In this role, you will:
Architect and optimize scalable systems: You will design, implement, and continuously improve highly reliable infrastructure, directly impacting the success and safety of Zoox's autonomous vehicle platform.
Build proactive monitoring solutions: You will develop advanced monitoring, alerting, and reporting tools to ensure potential issues are identified and resolved before they affect production.
Collaborate across engineering: You will partner closely with software engineering teams to elevate our system architecture, streamline deployment processes, and drive automation initiatives.
Lead incident resolution: You will conduct thorough root cause analyses on production issues and rapidly deploy corrective actions to maintain a resilient and stable environment.
Ensure business continuity: You will safeguard the company's operations by designing and implementing robust disaster recovery plans to keep the Zoox fleet running smoothly under any circumstances.
Qualifications
SRE & Distributed Systems Experience: 5+ years of experience in site reliability engineering or a similar role, with a strong, objective background in managing large-scale distributed systems.
Cloud & Infrastructure as Code (IaC): Proven experience operating within major cloud platforms (AWS, GCP, or Azure) and utilizing IaC tools like Terraform, Ansible, Salt, or CloudFormation.

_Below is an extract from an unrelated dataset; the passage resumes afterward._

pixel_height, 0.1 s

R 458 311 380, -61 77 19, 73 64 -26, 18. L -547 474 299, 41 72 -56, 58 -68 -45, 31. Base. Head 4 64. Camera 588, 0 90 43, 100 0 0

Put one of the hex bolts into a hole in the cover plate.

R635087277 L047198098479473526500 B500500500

Container Orchestration: Technical expertise in deploying, managing, and scaling systems using container orchestration technologies such as Kubernetes.
Core Infrastructure Knowledge: Deep, foundational understanding of networking protocols, storage solutions, and database technologies.
Programming Proficiency: Strong, demonstrable programming and scripting skills in languages such as Python, Go, C/C++, or Java.
Bonus Qualifications
Experience in the automotive or autonomous vehicle industry.
Knowledge of security best practices and compliance requirements.